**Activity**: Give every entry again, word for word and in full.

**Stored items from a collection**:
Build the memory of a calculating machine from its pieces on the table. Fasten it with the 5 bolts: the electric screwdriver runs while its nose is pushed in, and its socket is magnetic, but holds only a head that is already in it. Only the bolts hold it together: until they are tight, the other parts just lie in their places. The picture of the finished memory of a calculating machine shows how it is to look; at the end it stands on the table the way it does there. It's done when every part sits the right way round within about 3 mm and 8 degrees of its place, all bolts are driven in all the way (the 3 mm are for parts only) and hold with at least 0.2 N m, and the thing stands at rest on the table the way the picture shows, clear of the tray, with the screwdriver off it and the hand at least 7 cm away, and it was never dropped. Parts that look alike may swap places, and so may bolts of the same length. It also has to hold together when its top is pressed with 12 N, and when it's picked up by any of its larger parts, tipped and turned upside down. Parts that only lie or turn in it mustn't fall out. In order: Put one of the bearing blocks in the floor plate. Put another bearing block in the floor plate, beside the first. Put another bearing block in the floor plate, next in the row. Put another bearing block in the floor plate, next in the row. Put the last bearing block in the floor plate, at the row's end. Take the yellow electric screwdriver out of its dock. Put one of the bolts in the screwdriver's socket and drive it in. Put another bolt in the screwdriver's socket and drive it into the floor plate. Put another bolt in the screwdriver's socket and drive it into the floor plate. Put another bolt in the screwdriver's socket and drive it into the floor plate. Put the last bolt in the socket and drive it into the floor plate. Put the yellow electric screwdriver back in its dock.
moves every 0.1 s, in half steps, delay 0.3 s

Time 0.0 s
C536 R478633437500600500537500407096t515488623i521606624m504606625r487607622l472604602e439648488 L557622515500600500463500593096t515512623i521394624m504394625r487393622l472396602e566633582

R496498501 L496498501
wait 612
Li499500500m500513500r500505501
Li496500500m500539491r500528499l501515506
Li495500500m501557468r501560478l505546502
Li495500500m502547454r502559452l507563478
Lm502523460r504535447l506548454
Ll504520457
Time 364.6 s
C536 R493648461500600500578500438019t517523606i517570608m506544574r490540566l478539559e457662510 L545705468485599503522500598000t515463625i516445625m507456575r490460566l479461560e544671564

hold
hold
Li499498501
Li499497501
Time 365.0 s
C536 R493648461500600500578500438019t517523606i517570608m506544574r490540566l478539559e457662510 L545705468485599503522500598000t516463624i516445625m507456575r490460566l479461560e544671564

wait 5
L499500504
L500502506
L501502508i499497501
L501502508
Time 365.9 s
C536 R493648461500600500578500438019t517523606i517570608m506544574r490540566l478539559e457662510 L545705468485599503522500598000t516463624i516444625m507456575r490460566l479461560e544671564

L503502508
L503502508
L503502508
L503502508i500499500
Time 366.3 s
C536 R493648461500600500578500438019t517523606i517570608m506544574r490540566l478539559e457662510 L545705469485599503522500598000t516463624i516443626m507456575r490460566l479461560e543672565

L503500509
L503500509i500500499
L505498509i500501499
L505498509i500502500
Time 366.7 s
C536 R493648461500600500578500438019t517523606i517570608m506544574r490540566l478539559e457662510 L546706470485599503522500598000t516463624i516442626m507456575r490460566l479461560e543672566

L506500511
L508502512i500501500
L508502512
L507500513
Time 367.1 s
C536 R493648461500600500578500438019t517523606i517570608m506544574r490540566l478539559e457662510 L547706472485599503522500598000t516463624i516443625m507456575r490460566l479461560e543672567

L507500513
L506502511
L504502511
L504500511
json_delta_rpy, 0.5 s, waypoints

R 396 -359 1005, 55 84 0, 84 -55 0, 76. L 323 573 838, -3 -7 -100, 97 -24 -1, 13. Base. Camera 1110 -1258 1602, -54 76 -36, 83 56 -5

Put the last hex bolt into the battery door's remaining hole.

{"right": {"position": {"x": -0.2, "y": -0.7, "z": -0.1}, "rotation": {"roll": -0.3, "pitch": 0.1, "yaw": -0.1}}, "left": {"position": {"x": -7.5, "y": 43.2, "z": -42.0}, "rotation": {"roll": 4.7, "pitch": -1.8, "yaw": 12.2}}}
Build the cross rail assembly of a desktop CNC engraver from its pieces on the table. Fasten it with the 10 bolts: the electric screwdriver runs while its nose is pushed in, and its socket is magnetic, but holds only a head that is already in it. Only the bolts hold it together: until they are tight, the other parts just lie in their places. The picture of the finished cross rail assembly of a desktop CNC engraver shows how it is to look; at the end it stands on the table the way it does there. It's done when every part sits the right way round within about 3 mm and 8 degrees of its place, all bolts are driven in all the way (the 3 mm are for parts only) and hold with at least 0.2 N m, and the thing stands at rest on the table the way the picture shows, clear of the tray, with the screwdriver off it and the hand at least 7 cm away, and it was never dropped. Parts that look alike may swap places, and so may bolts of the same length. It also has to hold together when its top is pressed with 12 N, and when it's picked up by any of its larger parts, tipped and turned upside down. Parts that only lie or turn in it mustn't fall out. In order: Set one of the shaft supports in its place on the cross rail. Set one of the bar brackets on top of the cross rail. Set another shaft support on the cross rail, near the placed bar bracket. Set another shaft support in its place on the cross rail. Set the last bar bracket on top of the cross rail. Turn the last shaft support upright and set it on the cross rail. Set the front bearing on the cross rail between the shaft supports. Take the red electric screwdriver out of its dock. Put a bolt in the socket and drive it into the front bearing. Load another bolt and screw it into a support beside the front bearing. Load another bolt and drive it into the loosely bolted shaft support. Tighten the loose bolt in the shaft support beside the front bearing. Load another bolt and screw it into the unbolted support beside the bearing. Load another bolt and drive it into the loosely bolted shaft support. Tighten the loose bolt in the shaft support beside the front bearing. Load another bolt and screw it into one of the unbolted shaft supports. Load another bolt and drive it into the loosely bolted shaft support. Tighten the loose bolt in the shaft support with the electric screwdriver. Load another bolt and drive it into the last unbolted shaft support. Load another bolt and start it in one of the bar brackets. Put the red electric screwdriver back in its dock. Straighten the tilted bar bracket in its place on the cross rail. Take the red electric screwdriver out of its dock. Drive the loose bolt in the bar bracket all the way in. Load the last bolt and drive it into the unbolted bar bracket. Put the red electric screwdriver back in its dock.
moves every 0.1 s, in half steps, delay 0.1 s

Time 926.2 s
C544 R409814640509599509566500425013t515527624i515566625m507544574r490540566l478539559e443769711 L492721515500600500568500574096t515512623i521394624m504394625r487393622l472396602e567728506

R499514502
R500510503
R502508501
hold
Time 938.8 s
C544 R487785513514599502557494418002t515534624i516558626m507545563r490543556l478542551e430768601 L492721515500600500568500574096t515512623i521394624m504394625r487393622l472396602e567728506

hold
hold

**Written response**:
Build the memory of a calculating machine from its pieces on the table. Fasten it with the 5 bolts: the electric screwdriver runs while its nose is pushed in, and its socket is magnetic, but holds only a head that is already in it. Only the bolts hold it together: until they are tight, the other parts just lie in their places. The picture of the finished memory of a calculating machine shows how it is to look; at the end it stands on the table the way it does there. It's done when every part sits the right way round within about 3 mm and 8 degrees of its place, all bolts are driven in all the way (the 3 mm are for parts only) and hold with at least 0.2 N m, and the thing stands at rest on the table the way the picture shows, clear of the tray, with the screwdriver off it and the hand at least 7 cm away, and it was never dropped. Parts that look alike may swap places, and so may bolts of the same length. It also has to hold together when its top is pressed with 12 N, and when it's picked up by any of its larger parts, tipped and turned upside down. Parts that only lie or turn in it mustn't fall out. In order: Put one of the bearing blocks in the floor plate. Put another bearing block in the floor plate, beside the first. Put another bearing block in the floor plate, next in the row. Put another bearing block in the floor plate, next in the row. Put the last bearing block in the floor plate, at the row's end. Take the yellow electric screwdriver out of its dock. Put one of the bolts in the screwdriver's socket and drive it in. Put another bolt in the screwdriver's socket and drive it into the floor plate. Put another bolt in the screwdriver's socket and drive it into the floor plate. Put another bolt in the screwdriver's socket and drive it into the floor plate. Put the last bolt in the socket and drive it into the floor plate. Put the yellow electric screwdriver back in its dock.
moves every 0.1 s, in half steps, delay 0.3 s

Time 0.0 s
C536 R478633437500600500537500407096t515488623i521606624m504606625r487607622l472604602e439648488 L557622515500600500463500593096t515512623i521394624m504394625r487393622l472396602e566633582

R496498501 L496498501
wait 612
Li499500500m500513500r500505501
Li496500500m500539491r500528499l501515506
Li495500500m501557468r501560478l505546502
Li495500500m502547454r502559452l507563478
Lm502523460r504535447l506548454
Ll504520457
Time 364.6 s
C536 R493648461500600500578500438019t517523606i517570608m506544574r490540566l478539559e457662510 L545705468485599503522500598000t515463625i516445625m507456575r490460566l479461560e544671564

hold
hold
Li499498501
Li499497501
Time 365.0 s
C536 R493648461500600500578500438019t517523606i517570608m506544574r490540566l478539559e457662510 L545705468485599503522500598000t516463624i516445625m507456575r490460566l479461560e544671564

wait 5
L499500504
L500502506
L501502508i499497501
L501502508
Time 365.9 s
C536 R493648461500600500578500438019t517523606i517570608m506544574r490540566l478539559e457662510 L545705468485599503522500598000t516463624i516444625m507456575r490460566l479461560e544671564

L503502508
L503502508
L503502508
L503502508i500499500
Time 366.3 s
C536 R493648461500600500578500438019t517523606i517570608m506544574r490540566l478539559e457662510 L545705469485599503522500598000t516463624i516443626m507456575r490460566l479461560e543672565

L503500509
L503500509i500500499
L505498509i500501499
L505498509i500502500
Time 366.7 s
C536 R493648461500600500578500438019t517523606i517570608m506544574r490540566l478539559e457662510 L546706470485599503522500598000t516463624i516442626m507456575r490460566l479461560e543672566

L506500511
L508502512i500501500
L508502512
L507500513
Time 367.1 s
C536 R493648461500600500578500438019t517523606i517570608m506544574r490540566l478539559e457662510 L547706472485599503522500598000t516463624i516443625m507456575r490460566l479461560e543672567

L507500513
L506502511
L504502511
L504500511
json_delta_rpy, 0.5 s, waypoints

R 396 -359 1005, 55 84 0, 84 -55 0, 76. L 323 573 838, -3 -7 -100, 97 -24 -1, 13. Base. Camera 1110 -1258 1602, -54 76 -36, 83 56 -5

Put the last hex bolt into the battery door's remaining hole.

{"right": {"position": {"x": -0.2, "y": -0.7, "z": -0.1}, "rotation": {"roll": -0.3, "pitch": 0.1, "yaw": -0.1}}, "left": {"position": {"x": -7.5, "y": 43.2, "z": -42.0}, "rotation": {"roll": 4.7, "pitch": -1.8, "yaw": 12.2}}}
Build the cross rail assembly of a desktop CNC engraver from its pieces on the table. Fasten it with the 10 bolts: the electric screwdriver runs while its nose is pushed in, and its socket is magnetic, but holds only a head that is already in it. Only the bolts hold it together: until they are tight, the other parts just lie in their places. The picture of the finished cross rail assembly of a desktop CNC engraver shows how it is to look; at the end it stands on the table the way it does there. It's done when every part sits the right way round within about 3 mm and 8 degrees of its place, all bolts are driven in all the way (the 3 mm are for parts only) and hold with at least 0.2 N m, and the thing stands at rest on the table the way the picture shows, clear of the tray, with the screwdriver off it and the hand at least 7 cm away, and it was never dropped. Parts that look alike may swap places, and so may bolts of the same length. It also has to hold together when its top is pressed with 12 N, and when it's picked up by any of its larger parts, tipped and turned upside down. Parts that only lie or turn in it mustn't fall out. In order: Set one of the shaft supports in its place on the cross rail. Set one of the bar brackets on top of the cross rail. Set another shaft support on the cross rail, near the placed bar bracket. Set another shaft support in its place on the cross rail. Set the last bar bracket on top of the cross rail. Turn the last shaft support upright and set it on the cross rail. Set the front bearing on the cross rail between the shaft supports. Take the red electric screwdriver out of its dock. Put a bolt in the socket and drive it into the front bearing. Load another bolt and screw it into a support beside the front bearing. Load another bolt and drive it into the loosely bolted shaft support. Tighten the loose bolt in the shaft support beside the front bearing. Load another bolt and screw it into the unbolted support beside the bearing. Load another bolt and drive it into the loosely bolted shaft support. Tighten the loose bolt in the shaft support beside the front bearing. Load another bolt and screw it into one of the unbolted shaft supports. Load another bolt and drive it into the loosely bolted shaft support. Tighten the loose bolt in the shaft support with the electric screwdriver. Load another bolt and drive it into the last unbolted shaft support. Load another bolt and start it in one of the bar brackets. Put the red electric screwdriver back in its dock. Straighten the tilted bar bracket in its place on the cross rail. Take the red electric screwdriver out of its dock. Drive the loose bolt in the bar bracket all the way in. Load the last bolt and drive it into the unbolted bar bracket. Put the red electric screwdriver back in its dock.
moves every 0.1 s, in half steps, delay 0.1 s

Time 926.2 s
C544 R409814640509599509566500425013t515527624i515566625m507544574r490540566l478539559e443769711 L492721515500600500568500574096t515512623i521394624m504394625r487393622l472396602e567728506

R499514502
R500510503
R502508501
hold
Time 938.8 s
C544 R487785513514599502557494418002t515534624i516558626m507545563r490543556l478542551e430768601 L492721515500600500568500574096t515512623i521394624m504394625r487393622l472396602e567728506

hold
hold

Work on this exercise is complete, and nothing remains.